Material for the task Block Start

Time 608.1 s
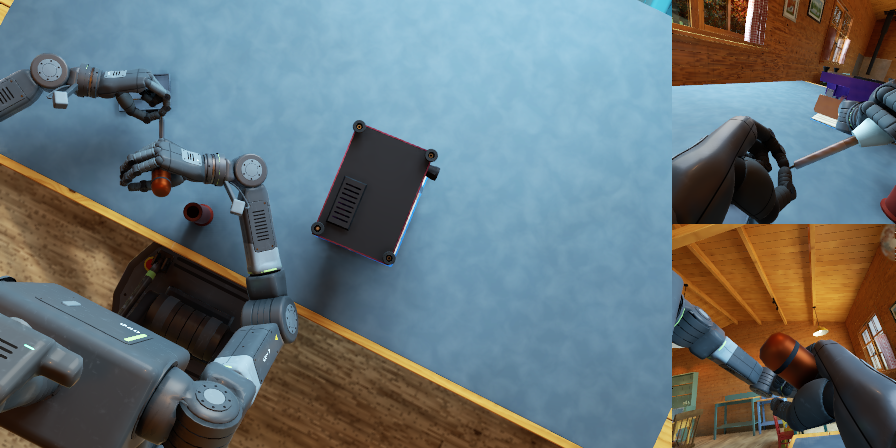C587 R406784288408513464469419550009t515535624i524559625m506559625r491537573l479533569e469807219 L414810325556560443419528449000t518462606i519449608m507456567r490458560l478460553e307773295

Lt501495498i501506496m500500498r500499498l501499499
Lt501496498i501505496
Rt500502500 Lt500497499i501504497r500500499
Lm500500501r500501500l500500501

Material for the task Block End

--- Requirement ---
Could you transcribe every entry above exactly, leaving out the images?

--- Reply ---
Time 608.1 s
C587 R406784288408513464469419550009t515535624i524559625m506559625r491537573l479533569e469807219 L414810325556560443419528449000t518462606i519449608m507456567r490458560l478460553e307773295

Lt501495498i501506496m500500498r500499498l501499499
Lt501496498i501505496
Rt500502500 Lt500497499i501504497r500500499
Lm500500501r500501500l500500501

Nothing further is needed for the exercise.